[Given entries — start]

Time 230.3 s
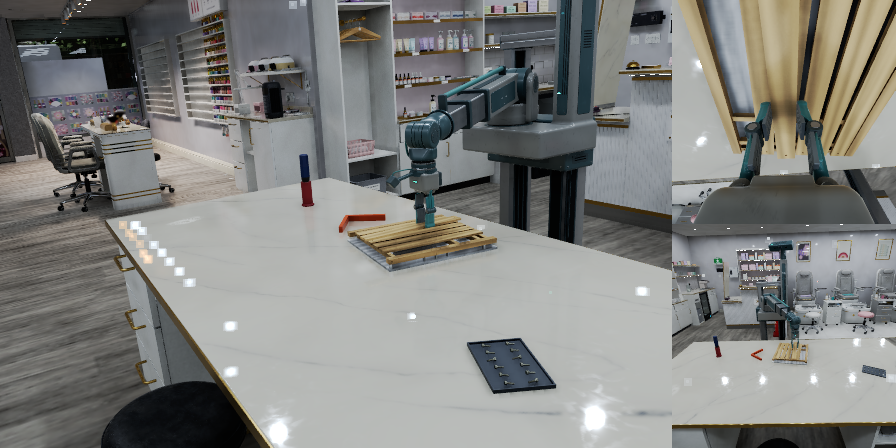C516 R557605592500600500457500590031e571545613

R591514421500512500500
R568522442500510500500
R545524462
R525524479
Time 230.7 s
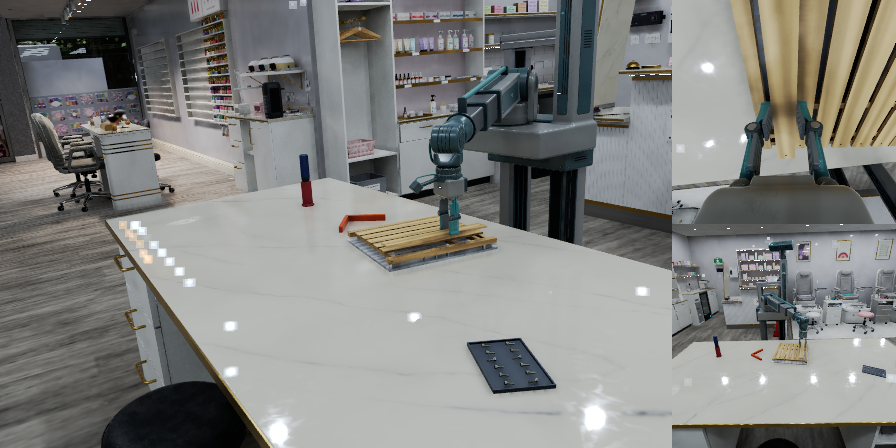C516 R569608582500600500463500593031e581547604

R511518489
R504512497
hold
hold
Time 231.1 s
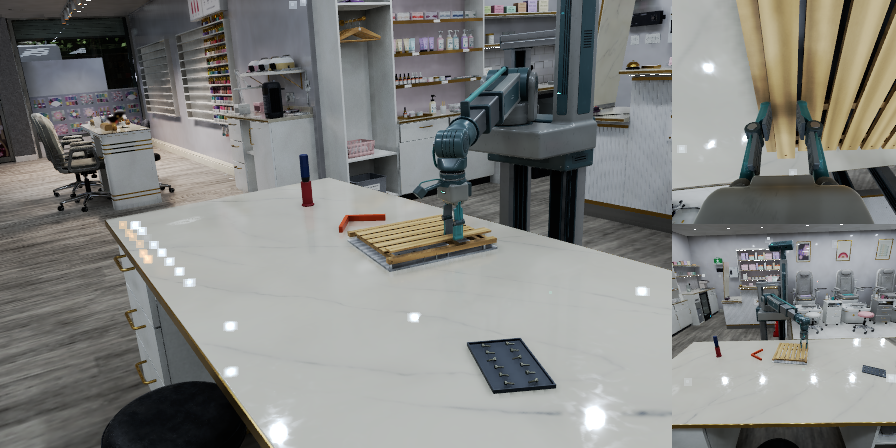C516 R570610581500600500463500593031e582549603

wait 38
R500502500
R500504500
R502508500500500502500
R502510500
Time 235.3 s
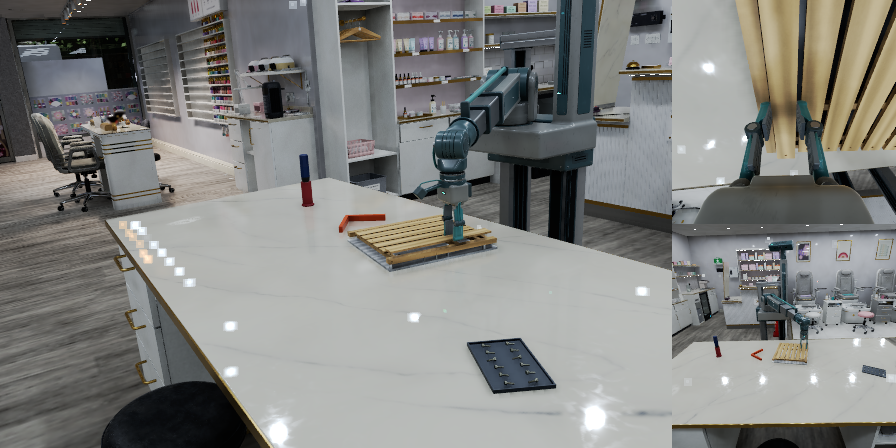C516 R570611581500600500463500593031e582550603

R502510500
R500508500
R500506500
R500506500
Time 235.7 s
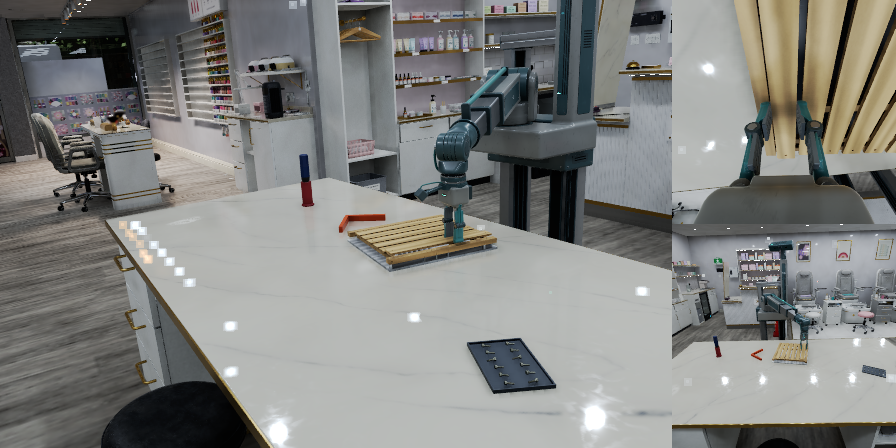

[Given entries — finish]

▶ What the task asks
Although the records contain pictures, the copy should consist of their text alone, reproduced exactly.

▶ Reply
Time 230.3 s
C516 R557605592500600500457500590031e571545613

R591514421500512500500
R568522442500510500500
R545524462
R525524479
Time 230.7 s
C516 R569608582500600500463500593031e581547604

R511518489
R504512497
hold
hold
Time 231.1 s
C516 R570610581500600500463500593031e582549603

wait 38
R500502500
R500504500
R502508500500500502500
R502510500
Time 235.3 s
C516 R570611581500600500463500593031e582550603

R502510500
R500508500
R500506500
R500506500
Time 235.7 s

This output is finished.